Until this time, he had been unable from his place of observation to see anything of the company in the chapel. But now, when the priest had ended the mournful chanting, little acolytes in scarlet cassocks and white cottas kindled the tapers upon the high altar and also those in a great chandelier beneath the rood-screen. The new light fell upon a reredos of marble and gold, almost hidden by vases of white flowers. It fell, too, upon the face of an old priest gorgeously robed in a jewelled cope. While taper-bearers and thurifers prostrated themselves before the Host in the monstrance, and a hidden choir began to sing very sweetly the Latin hymn, "O Salutaris Hostia," de Guyon had eyes for none of these, but only for the little group of worshippers who knelt by the chancel gates. Here were some twelve men and women, all seemingly absorbed in their devotions, all dressed very soberly, and for the most part in plain black. There was not a man amongst them that hid his hair in a wig; not a woman of the company that seemed to know of the coiffure à boucles badines, au berceau d'amour or au mirliton. Simplicity was the note of it all, and de Guyon, when he had shaken off his surprise, admitted that this simplicity was in pretty harmony with the sombre note of the chapel. He might have been watching so many monks and nuns who had clothed themselves in lay dress—but timidly.
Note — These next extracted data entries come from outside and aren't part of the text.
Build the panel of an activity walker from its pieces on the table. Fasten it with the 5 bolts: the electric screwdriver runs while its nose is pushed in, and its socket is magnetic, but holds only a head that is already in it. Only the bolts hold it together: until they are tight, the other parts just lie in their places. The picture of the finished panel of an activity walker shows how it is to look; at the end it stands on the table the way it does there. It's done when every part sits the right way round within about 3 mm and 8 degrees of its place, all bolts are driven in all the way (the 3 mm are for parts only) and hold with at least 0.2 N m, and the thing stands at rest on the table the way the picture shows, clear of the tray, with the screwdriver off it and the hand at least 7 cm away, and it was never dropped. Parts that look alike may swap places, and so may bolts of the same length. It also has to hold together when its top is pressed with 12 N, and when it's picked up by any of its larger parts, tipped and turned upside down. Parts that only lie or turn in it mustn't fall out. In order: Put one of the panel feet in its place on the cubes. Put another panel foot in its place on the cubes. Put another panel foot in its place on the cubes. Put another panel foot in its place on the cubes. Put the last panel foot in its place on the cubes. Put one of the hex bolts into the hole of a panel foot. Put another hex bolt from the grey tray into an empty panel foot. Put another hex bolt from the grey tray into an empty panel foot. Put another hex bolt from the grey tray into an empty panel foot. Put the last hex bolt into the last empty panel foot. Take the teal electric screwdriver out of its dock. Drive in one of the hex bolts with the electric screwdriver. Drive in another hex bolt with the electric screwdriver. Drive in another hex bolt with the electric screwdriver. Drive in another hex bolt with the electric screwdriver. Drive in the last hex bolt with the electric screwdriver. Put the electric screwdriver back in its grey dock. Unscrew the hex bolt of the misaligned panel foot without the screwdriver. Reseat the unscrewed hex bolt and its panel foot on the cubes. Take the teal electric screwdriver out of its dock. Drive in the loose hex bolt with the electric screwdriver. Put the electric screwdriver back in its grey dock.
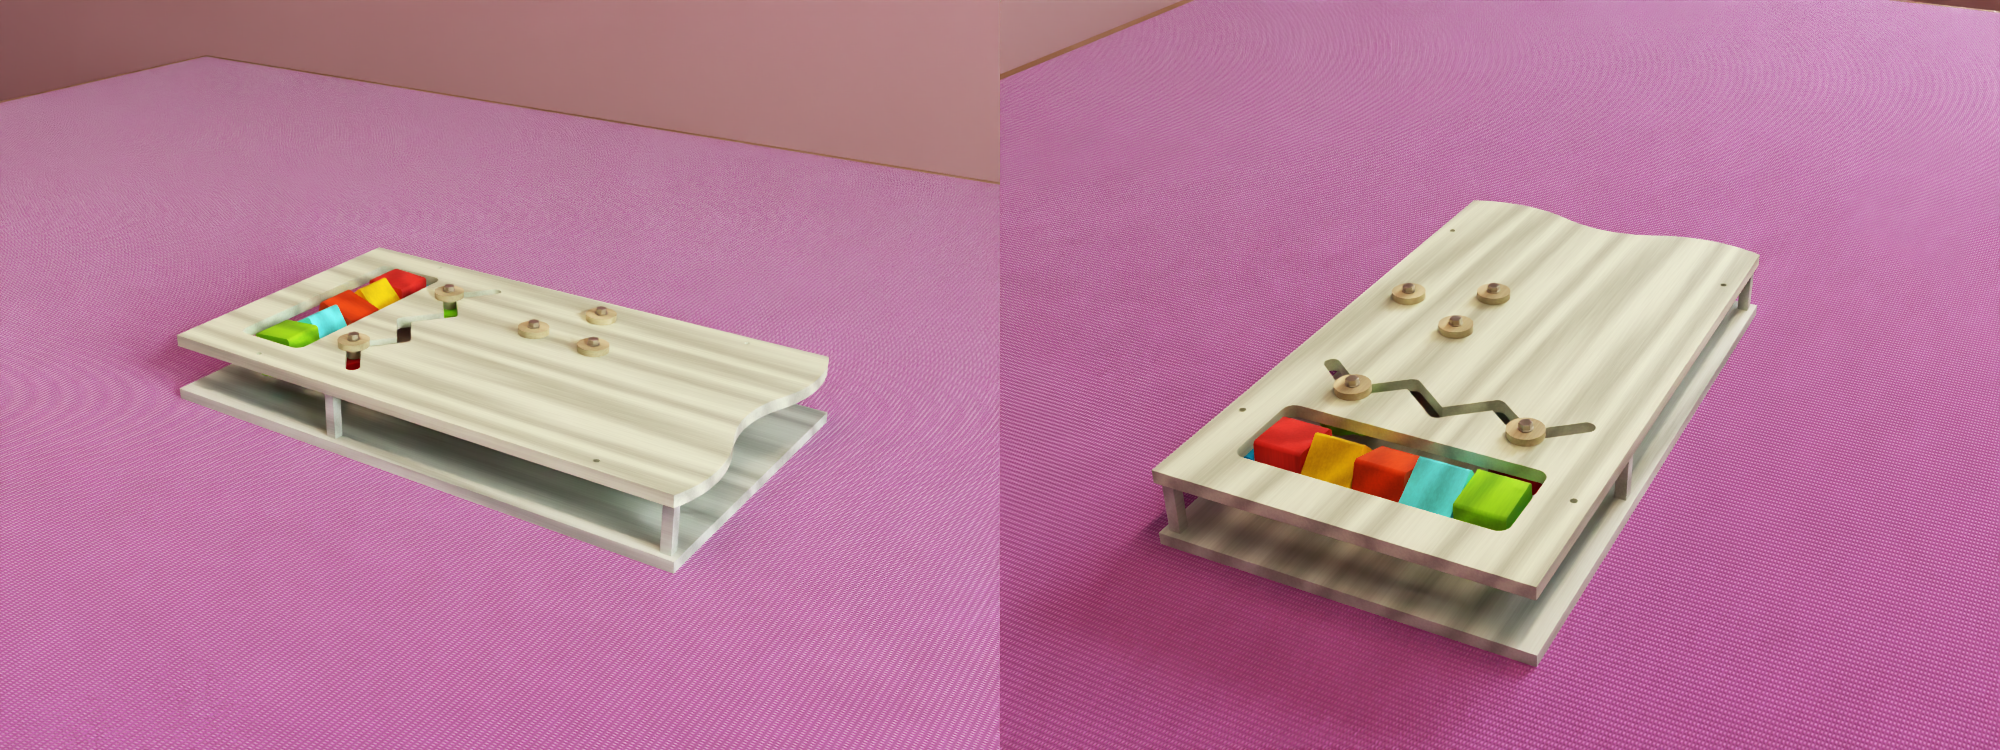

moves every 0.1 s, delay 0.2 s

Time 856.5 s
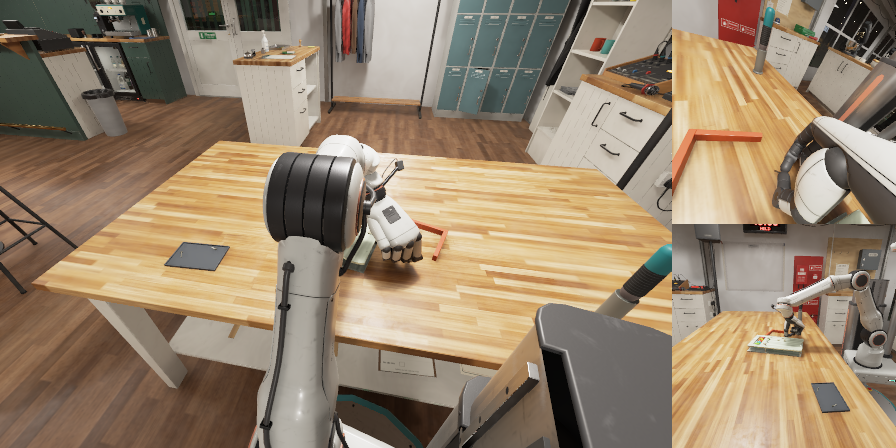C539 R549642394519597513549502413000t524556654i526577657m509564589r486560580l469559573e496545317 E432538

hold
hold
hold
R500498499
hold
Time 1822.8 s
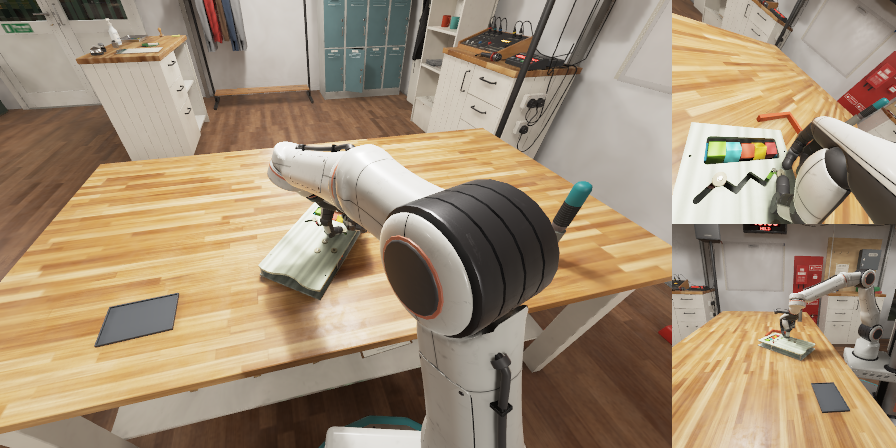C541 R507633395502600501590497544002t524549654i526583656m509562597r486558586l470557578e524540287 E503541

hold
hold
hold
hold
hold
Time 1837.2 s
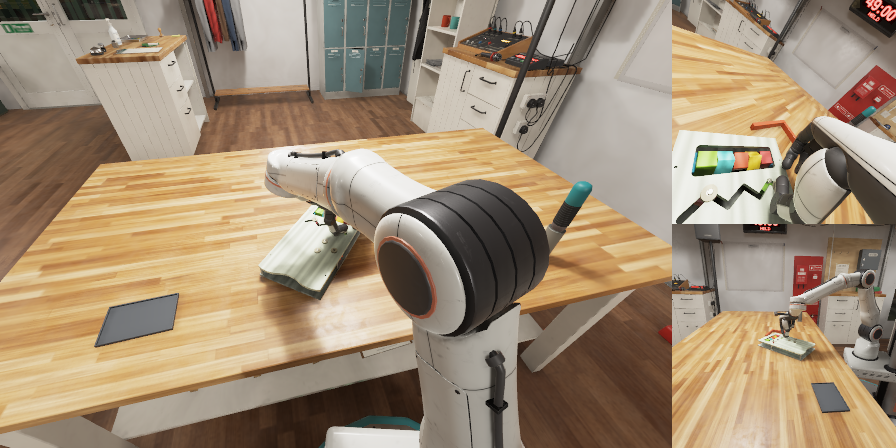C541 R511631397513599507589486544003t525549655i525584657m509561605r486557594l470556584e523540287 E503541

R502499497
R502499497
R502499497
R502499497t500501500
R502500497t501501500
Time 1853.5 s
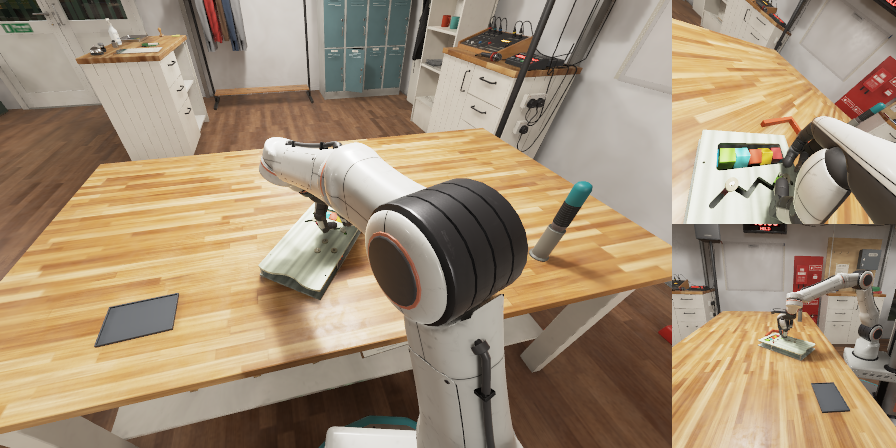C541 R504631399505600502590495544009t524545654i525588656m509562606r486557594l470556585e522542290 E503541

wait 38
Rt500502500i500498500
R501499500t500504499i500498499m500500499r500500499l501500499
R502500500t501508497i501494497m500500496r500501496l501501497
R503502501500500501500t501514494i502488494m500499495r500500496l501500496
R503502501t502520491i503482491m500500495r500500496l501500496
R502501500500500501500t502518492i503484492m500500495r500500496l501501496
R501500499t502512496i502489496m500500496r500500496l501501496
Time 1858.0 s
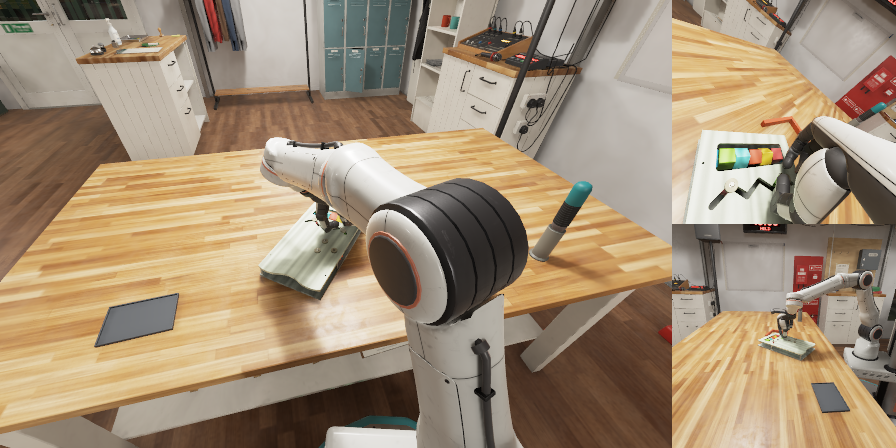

In the centre of the little company, there knelt a girl whose face was hidden from him, but whose figure and pose were infinitely graceful. He was led to believe by the position she occupied that she must be the countess, and that the men at her side were the poets and philosophers who had come to the château to air their graces and to fill their stomachs. For the time being she was occupied entirely with her devotions, and when she raised the smallest of white hands, it was to bury her face in them while she prostrated herself before the upraised Host, Anon, however, the music died away suddenly; the last cloud of incense floated to the vaulted roof; the acolytes extinguished the candles before the altar, and the girl rose and passed down the chapel. De Guyon said to himself that the gossips were right. If a Madonna had come out of one of the pictures above the shrines, and had stood before him, lending flesh and blood to the painter's vision, he could scarce have been more surprised. Such a delicacy of form and feature he had hardly seen in all the six years he had been at Versailles; had never known eyes in which so much tenderness and emotion seemed to lie. He declared that her mouth was like a rosebud upon which the dew has just fallen. She held herself with the grace of a woman grown grey in practising the courtesies; yet her limbs had the roundness and suppleness of maturing youth. The black robe, falling from her shoulders prettily yet without panier, and set off only with lace at her neck and wrists, was her best adornment. She wore no jewels; not so much as a band of gold upon her arm. Her brown hair was simply coiled upon her head. De Guyon said to himself that Legros, with all his art, could not have added to the effect of it. And with this thought he left the chapel to await her in the courtyard.

Her greeting was simple, neither effusive nor lacking welcome.

"I have heard of you, Monsieur de Guyon, from my Cousin Claude," said she, when he had presented his letters to her; "you must be tired, indeed. Let us think of supper before we read even these letters"—and so turning to the group of men standing behind her, she added simply—

"Gentlemen, let me present you Monsieur de Guyon, a lieutenant of his Majesty's Guards. He has ridden far to serve us, and we must thank him by hastening to supper."

She passed on with a graceful inclination of her head, while servants conducted de Guyon to a room in the right wing of the château. Ten minutes later he was supping in the hall.